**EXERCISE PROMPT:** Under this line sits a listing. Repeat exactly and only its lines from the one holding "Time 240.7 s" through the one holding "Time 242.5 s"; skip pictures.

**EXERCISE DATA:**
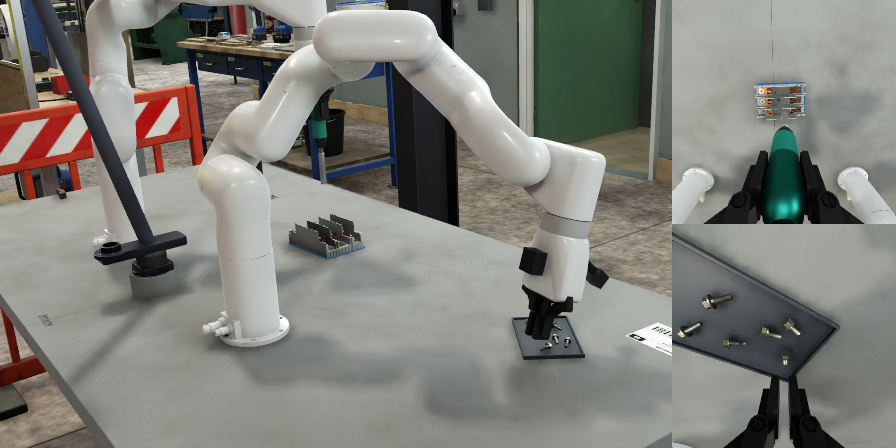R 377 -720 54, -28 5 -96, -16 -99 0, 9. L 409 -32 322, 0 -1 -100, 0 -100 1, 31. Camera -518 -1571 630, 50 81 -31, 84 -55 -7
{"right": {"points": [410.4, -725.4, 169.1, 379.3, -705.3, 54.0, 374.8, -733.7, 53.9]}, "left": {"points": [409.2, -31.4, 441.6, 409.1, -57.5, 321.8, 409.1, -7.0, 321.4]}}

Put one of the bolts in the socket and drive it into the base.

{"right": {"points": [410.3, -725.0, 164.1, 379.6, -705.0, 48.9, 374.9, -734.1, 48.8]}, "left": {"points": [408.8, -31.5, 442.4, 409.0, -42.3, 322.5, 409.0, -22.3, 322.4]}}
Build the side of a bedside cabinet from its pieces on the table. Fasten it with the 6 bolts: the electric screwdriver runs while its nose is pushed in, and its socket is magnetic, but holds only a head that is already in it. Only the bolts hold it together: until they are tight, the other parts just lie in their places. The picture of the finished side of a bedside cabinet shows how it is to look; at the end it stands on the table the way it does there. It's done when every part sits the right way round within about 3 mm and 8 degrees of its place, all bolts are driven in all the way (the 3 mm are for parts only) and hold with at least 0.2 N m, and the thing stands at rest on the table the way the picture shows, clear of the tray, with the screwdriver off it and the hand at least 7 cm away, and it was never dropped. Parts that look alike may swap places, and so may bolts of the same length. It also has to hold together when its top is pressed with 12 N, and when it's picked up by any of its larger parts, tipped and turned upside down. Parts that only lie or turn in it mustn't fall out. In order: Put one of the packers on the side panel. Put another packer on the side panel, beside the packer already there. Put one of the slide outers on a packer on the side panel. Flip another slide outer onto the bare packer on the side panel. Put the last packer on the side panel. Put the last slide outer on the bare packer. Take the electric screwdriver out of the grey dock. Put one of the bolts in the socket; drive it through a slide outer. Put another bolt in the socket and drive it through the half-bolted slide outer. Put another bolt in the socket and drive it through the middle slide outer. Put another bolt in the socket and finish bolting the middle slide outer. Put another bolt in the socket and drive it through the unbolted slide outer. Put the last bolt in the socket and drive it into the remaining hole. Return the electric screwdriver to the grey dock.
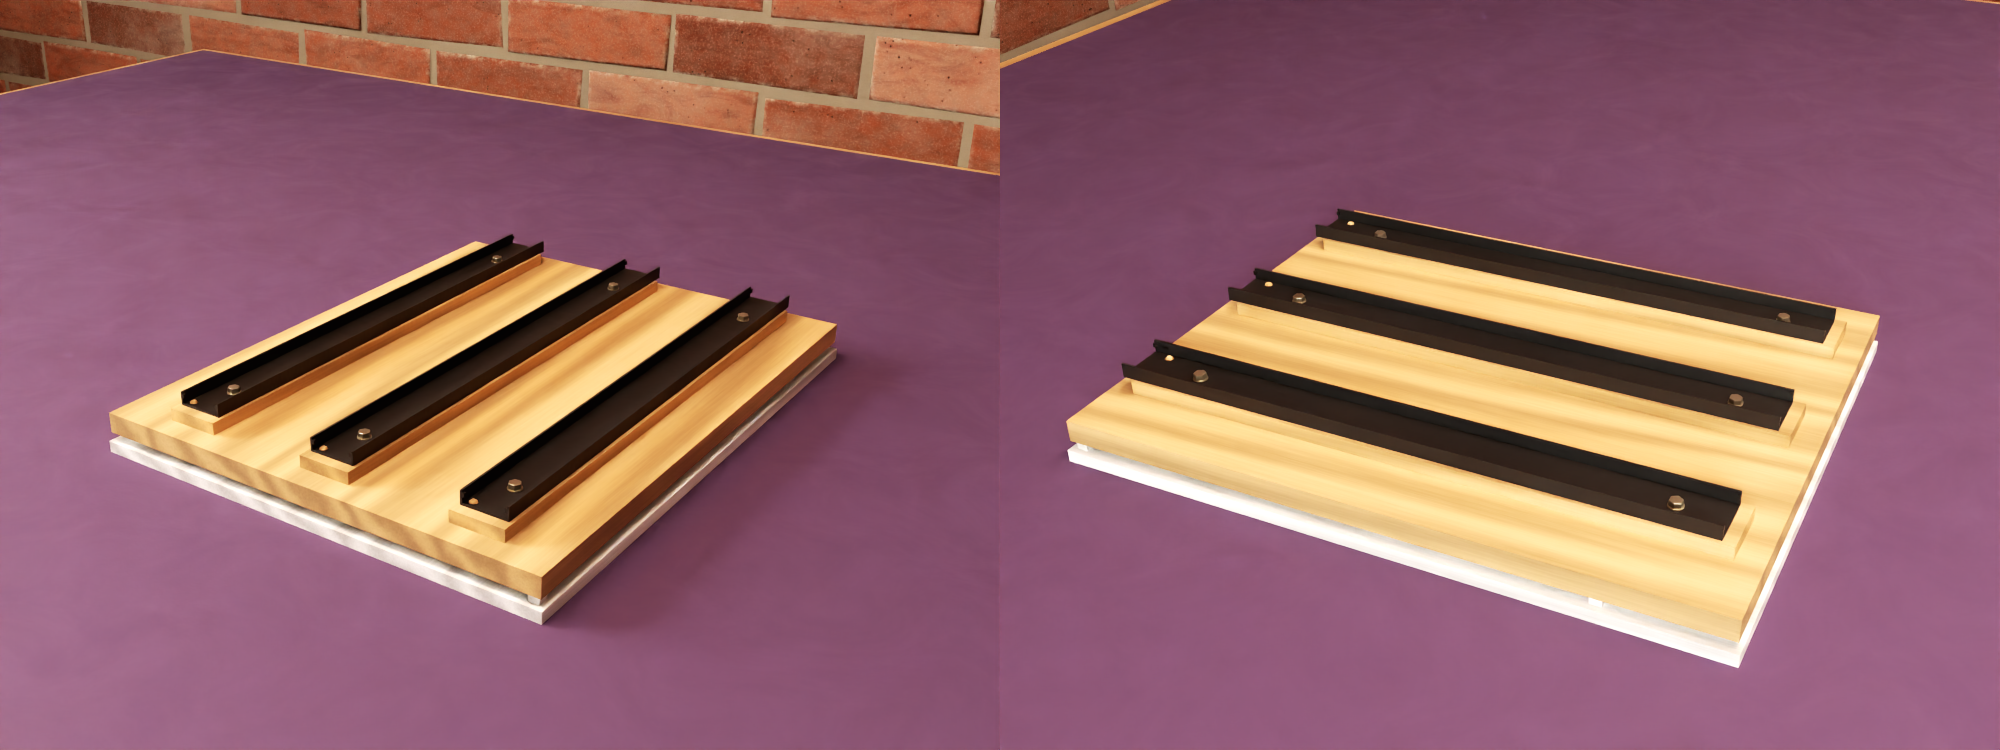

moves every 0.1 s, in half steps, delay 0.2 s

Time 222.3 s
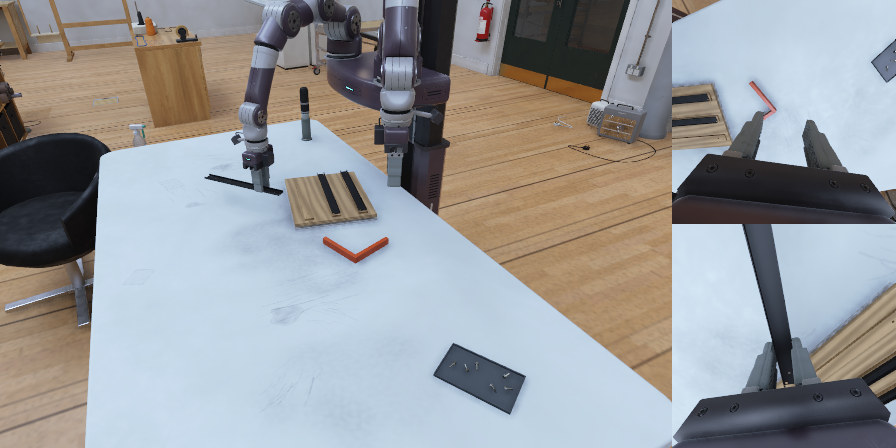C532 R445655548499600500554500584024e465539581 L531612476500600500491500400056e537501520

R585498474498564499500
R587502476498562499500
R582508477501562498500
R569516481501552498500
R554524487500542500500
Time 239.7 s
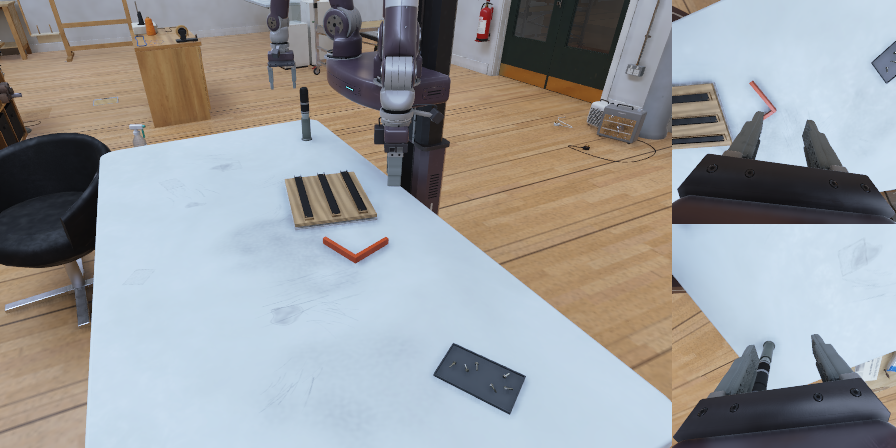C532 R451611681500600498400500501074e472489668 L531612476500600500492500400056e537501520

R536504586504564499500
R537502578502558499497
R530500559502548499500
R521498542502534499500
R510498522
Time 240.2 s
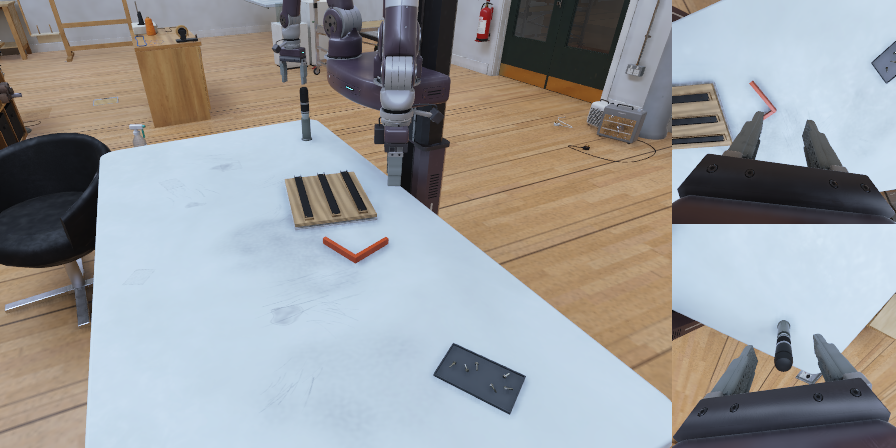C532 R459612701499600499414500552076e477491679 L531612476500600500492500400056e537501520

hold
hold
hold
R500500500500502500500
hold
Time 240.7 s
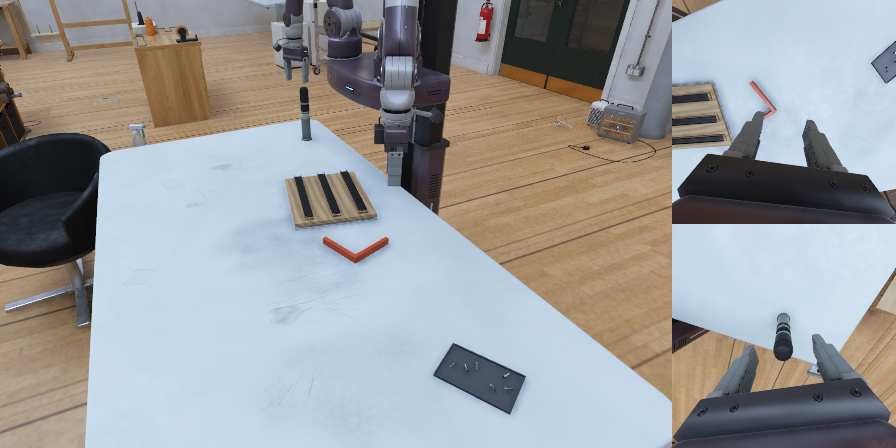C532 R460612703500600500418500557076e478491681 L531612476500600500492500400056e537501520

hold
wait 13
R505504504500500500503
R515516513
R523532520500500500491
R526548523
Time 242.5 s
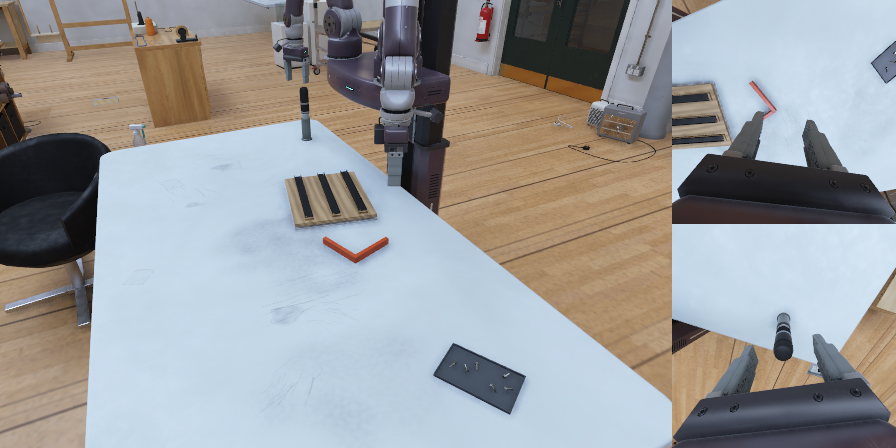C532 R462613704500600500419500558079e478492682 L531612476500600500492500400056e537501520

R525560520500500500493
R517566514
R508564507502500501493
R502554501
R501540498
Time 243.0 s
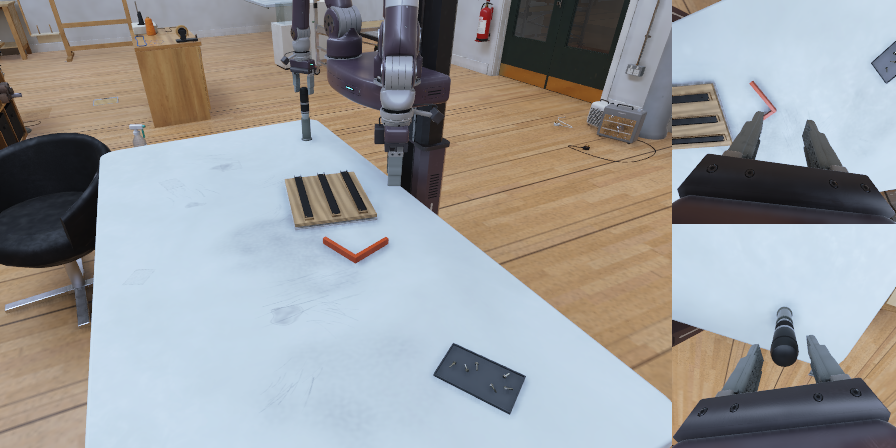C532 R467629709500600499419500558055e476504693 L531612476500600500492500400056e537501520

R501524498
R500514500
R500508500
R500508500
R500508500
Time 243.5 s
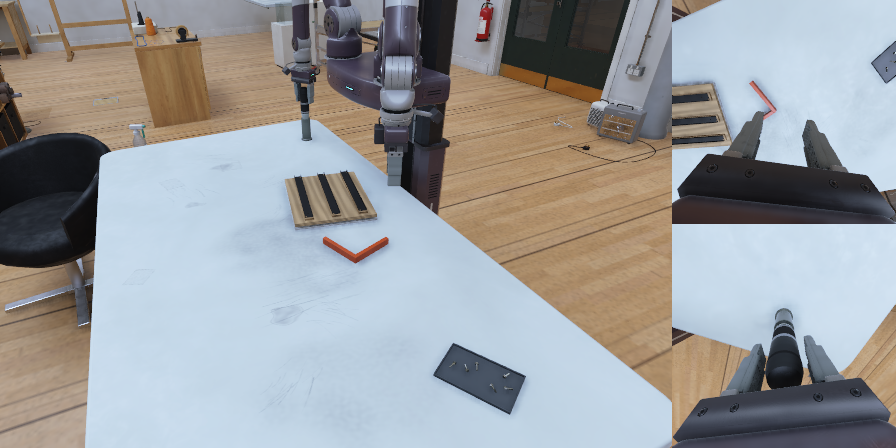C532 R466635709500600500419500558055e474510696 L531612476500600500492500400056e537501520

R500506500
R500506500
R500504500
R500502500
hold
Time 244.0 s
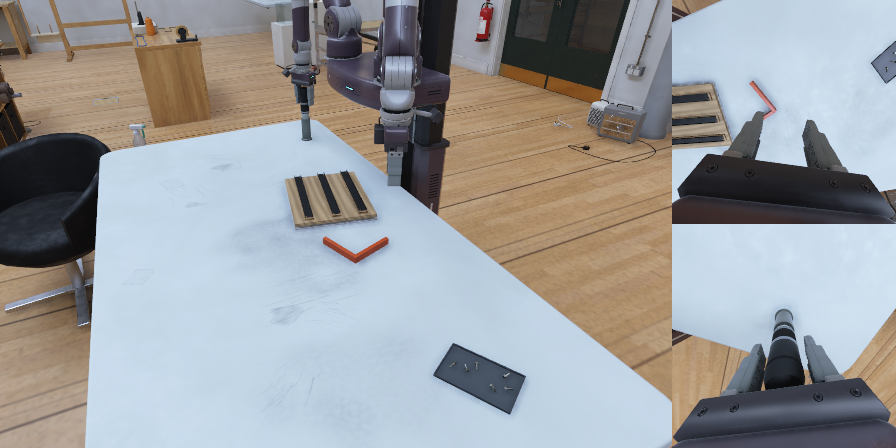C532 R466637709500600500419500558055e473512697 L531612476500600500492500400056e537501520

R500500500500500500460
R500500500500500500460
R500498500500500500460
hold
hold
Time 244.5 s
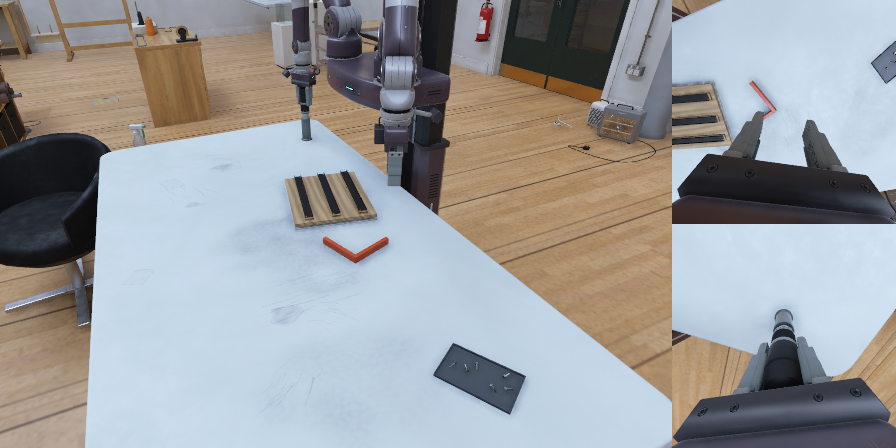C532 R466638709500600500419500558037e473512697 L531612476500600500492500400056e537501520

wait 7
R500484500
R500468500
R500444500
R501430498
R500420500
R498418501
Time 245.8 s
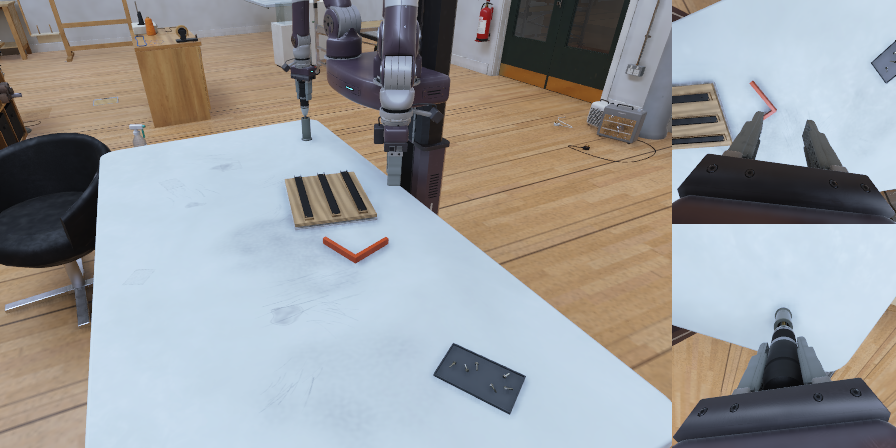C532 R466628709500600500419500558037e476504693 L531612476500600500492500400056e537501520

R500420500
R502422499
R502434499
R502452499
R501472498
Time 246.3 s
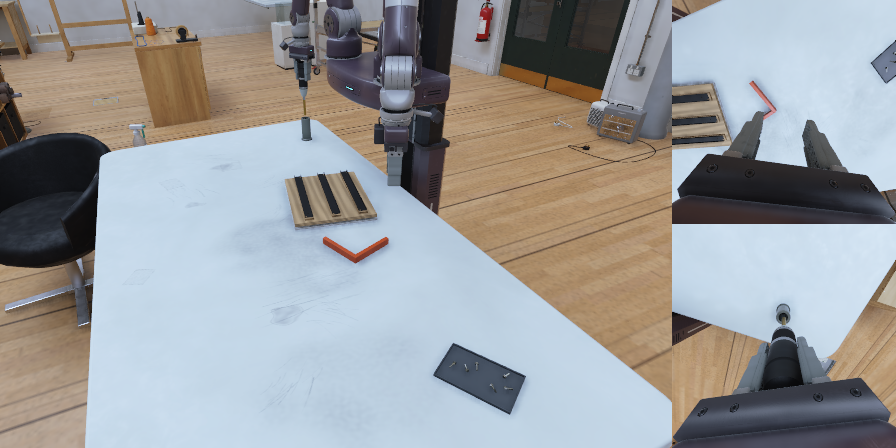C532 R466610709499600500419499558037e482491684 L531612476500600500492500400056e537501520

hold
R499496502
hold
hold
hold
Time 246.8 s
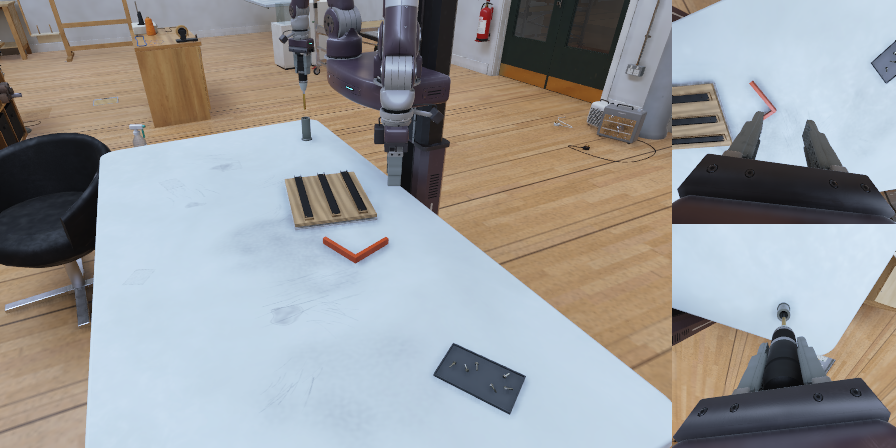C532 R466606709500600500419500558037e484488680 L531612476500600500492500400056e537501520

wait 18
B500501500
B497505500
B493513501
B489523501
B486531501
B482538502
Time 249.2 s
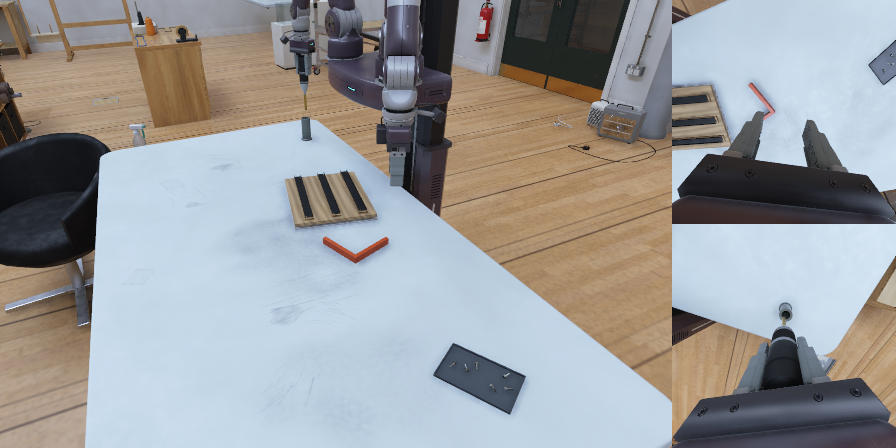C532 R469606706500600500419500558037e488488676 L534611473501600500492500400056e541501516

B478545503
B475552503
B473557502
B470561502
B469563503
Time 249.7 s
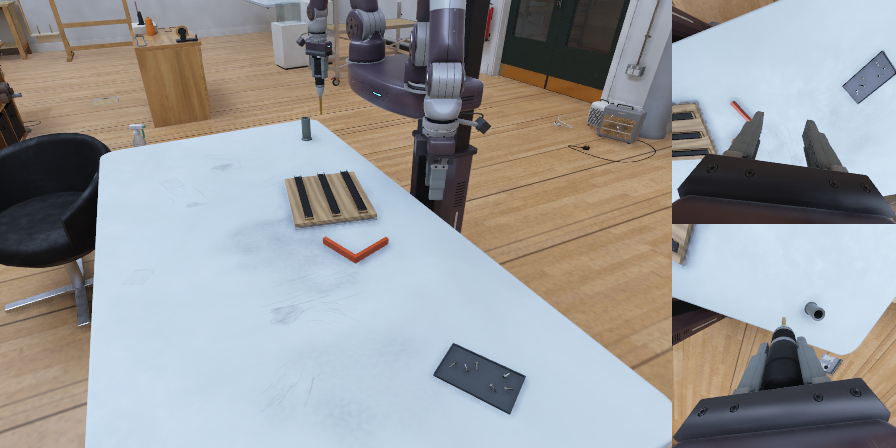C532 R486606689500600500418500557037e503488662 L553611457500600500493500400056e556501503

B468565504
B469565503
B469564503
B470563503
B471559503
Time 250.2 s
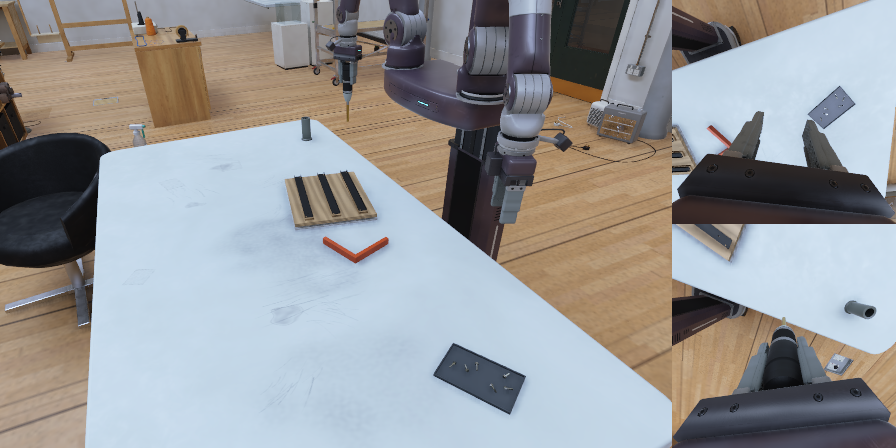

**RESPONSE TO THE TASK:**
Time 240.7 s
C532 R460612703500600500418500557076e478491681 L531612476500600500492500400056e537501520

hold
wait 13
R505504504500500500503
R515516513
R523532520500500500491
R526548523
Time 242.5 s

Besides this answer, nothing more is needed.